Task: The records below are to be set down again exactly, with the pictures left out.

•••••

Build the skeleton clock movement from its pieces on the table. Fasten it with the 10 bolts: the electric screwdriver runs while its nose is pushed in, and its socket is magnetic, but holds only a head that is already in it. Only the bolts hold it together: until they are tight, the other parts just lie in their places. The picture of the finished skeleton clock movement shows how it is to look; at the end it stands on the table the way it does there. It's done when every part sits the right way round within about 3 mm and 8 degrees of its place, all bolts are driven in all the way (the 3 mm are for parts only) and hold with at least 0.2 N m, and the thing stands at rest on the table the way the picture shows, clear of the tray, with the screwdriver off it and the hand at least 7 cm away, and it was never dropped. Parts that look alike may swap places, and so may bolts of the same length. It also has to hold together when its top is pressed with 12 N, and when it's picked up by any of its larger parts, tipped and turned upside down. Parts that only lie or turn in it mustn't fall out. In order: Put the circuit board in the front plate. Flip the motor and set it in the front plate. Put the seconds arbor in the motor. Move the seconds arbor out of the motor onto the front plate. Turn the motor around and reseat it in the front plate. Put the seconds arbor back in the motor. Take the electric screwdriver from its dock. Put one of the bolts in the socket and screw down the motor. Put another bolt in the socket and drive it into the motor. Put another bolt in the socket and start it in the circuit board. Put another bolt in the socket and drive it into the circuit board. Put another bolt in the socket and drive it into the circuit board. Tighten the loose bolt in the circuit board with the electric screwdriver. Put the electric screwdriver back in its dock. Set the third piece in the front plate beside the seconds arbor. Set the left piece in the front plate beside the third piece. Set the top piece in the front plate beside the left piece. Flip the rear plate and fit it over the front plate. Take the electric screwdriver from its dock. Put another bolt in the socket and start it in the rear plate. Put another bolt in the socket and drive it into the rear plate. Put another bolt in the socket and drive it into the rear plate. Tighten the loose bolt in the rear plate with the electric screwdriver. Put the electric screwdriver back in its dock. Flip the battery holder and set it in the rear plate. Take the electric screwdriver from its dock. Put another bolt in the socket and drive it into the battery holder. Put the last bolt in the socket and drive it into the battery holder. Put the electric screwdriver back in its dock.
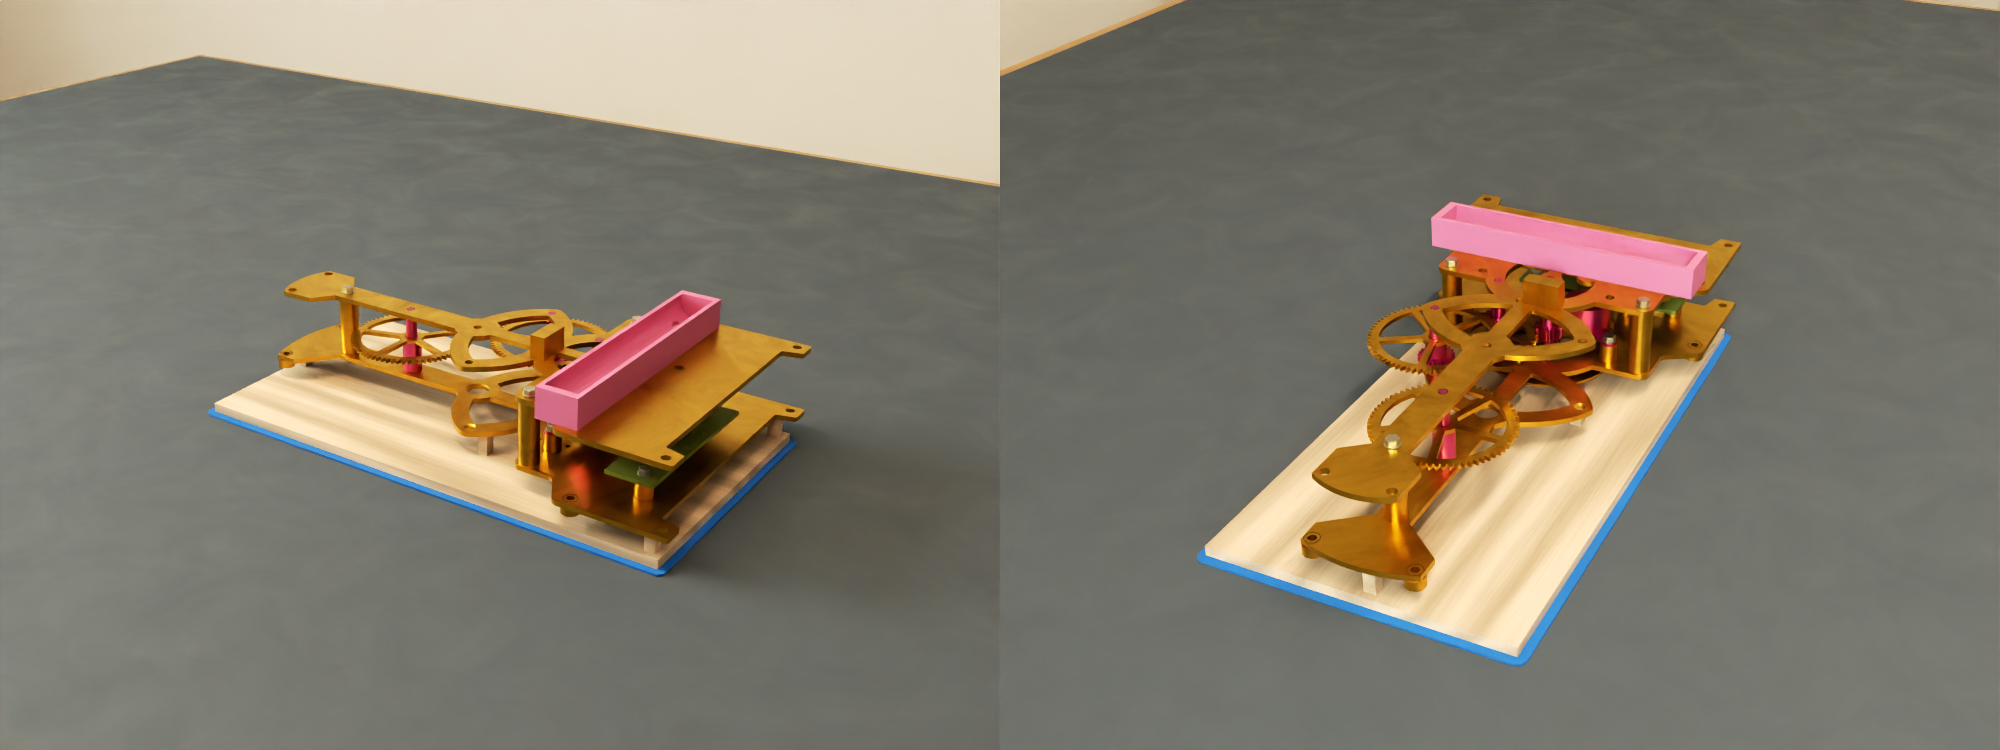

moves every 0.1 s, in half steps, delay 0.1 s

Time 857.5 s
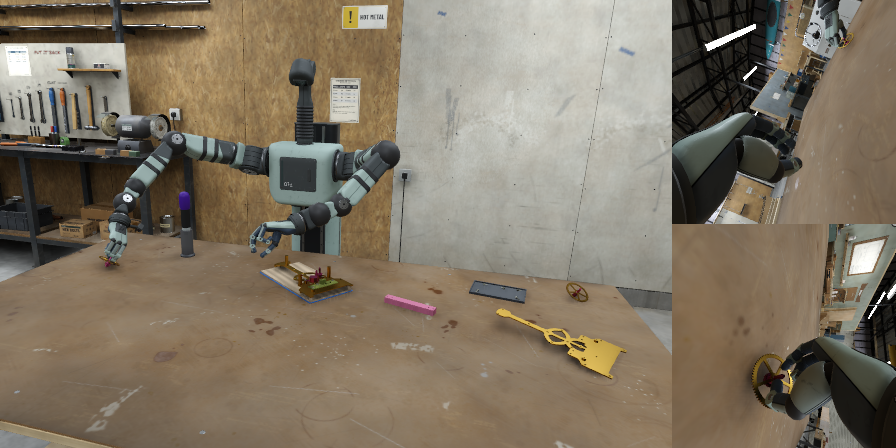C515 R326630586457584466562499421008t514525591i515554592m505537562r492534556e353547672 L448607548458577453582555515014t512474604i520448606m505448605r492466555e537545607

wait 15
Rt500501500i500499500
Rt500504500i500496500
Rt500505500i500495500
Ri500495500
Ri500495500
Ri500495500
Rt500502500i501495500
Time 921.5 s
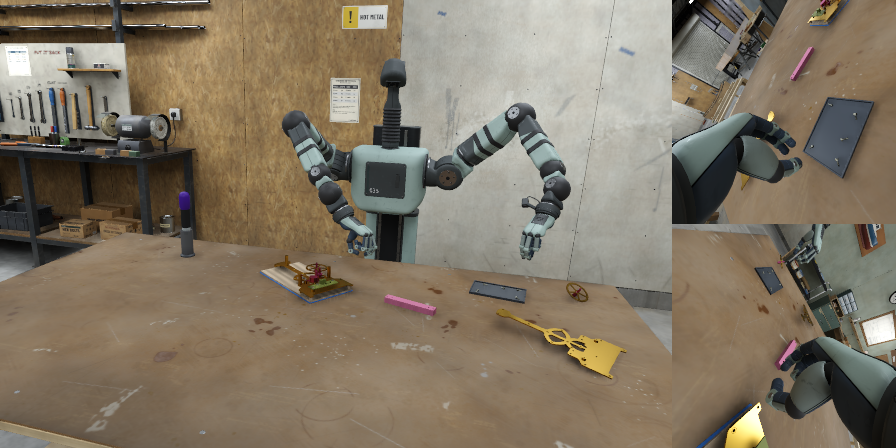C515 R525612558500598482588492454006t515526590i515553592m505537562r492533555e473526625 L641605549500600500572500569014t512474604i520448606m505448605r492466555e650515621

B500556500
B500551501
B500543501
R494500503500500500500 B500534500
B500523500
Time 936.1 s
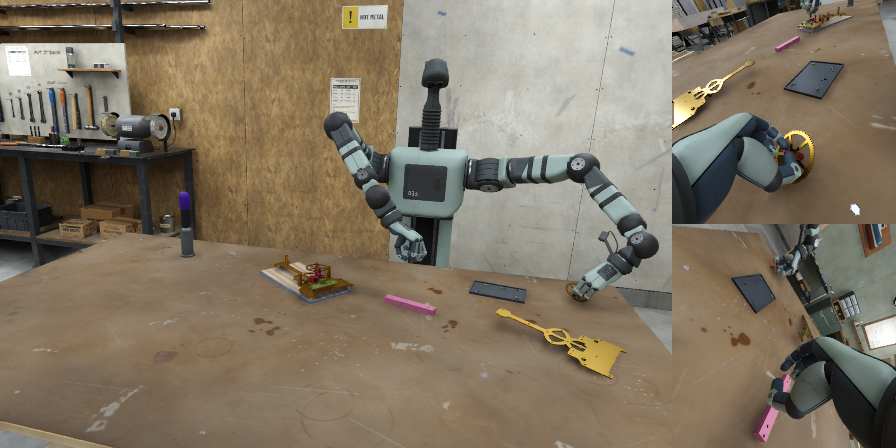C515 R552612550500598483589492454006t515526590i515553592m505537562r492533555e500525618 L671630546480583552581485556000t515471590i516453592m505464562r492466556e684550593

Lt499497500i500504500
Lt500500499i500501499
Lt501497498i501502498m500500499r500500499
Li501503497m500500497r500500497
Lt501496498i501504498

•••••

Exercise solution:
Build the skeleton clock movement from its pieces on the table. Fasten it with the 10 bolts: the electric screwdriver runs while its nose is pushed in, and its socket is magnetic, but holds only a head that is already in it. Only the bolts hold it together: until they are tight, the other parts just lie in their places. The picture of the finished skeleton clock movement shows how it is to look; at the end it stands on the table the way it does there. It's done when every part sits the right way round within about 3 mm and 8 degrees of its place, all bolts are driven in all the way (the 3 mm are for parts only) and hold with at least 0.2 N m, and the thing stands at rest on the table the way the picture shows, clear of the tray, with the screwdriver off it and the hand at least 7 cm away, and it was never dropped. Parts that look alike may swap places, and so may bolts of the same length. It also has to hold together when its top is pressed with 12 N, and when it's picked up by any of its larger parts, tipped and turned upside down. Parts that only lie or turn in it mustn't fall out. In order: Put the circuit board in the front plate. Flip the motor and set it in the front plate. Put the seconds arbor in the motor. Move the seconds arbor out of the motor onto the front plate. Turn the motor around and reseat it in the front plate. Put the seconds arbor back in the motor. Take the electric screwdriver from its dock. Put one of the bolts in the socket and screw down the motor. Put another bolt in the socket and drive it into the motor. Put another bolt in the socket and start it in the circuit board. Put another bolt in the socket and drive it into the circuit board. Put another bolt in the socket and drive it into the circuit board. Tighten the loose bolt in the circuit board with the electric screwdriver. Put the electric screwdriver back in its dock. Set the third piece in the front plate beside the seconds arbor. Set the left piece in the front plate beside the third piece. Set the top piece in the front plate beside the left piece. Flip the rear plate and fit it over the front plate. Take the electric screwdriver from its dock. Put another bolt in the socket and start it in the rear plate. Put another bolt in the socket and drive it into the rear plate. Put another bolt in the socket and drive it into the rear plate. Tighten the loose bolt in the rear plate with the electric screwdriver. Put the electric screwdriver back in its dock. Flip the battery holder and set it in the rear plate. Take the electric screwdriver from its dock. Put another bolt in the socket and drive it into the battery holder. Put the last bolt in the socket and drive it into the battery holder. Put the electric screwdriver back in its dock.

moves every 0.1 s, in half steps, delay 0.1 s

Time 857.5 s
C515 R326630586457584466562499421008t514525591i515554592m505537562r492534556e353547672 L448607548458577453582555515014t512474604i520448606m505448605r492466555e537545607

wait 15
Rt500501500i500499500
Rt500504500i500496500
Rt500505500i500495500
Ri500495500
Ri500495500
Ri500495500
Rt500502500i501495500
Time 921.5 s
C515 R525612558500598482588492454006t515526590i515553592m505537562r492533555e473526625 L641605549500600500572500569014t512474604i520448606m505448605r492466555e650515621

B500556500
B500551501
B500543501
R494500503500500500500 B500534500
B500523500
Time 936.1 s
C515 R552612550500598483589492454006t515526590i515553592m505537562r492533555e500525618 L671630546480583552581485556000t515471590i516453592m505464562r492466556e684550593

Lt499497500i500504500
Lt500500499i500501499
Lt501497498i501502498m500500499r500500499
Li501503497m500500497r500500497
Lt501496498i501504498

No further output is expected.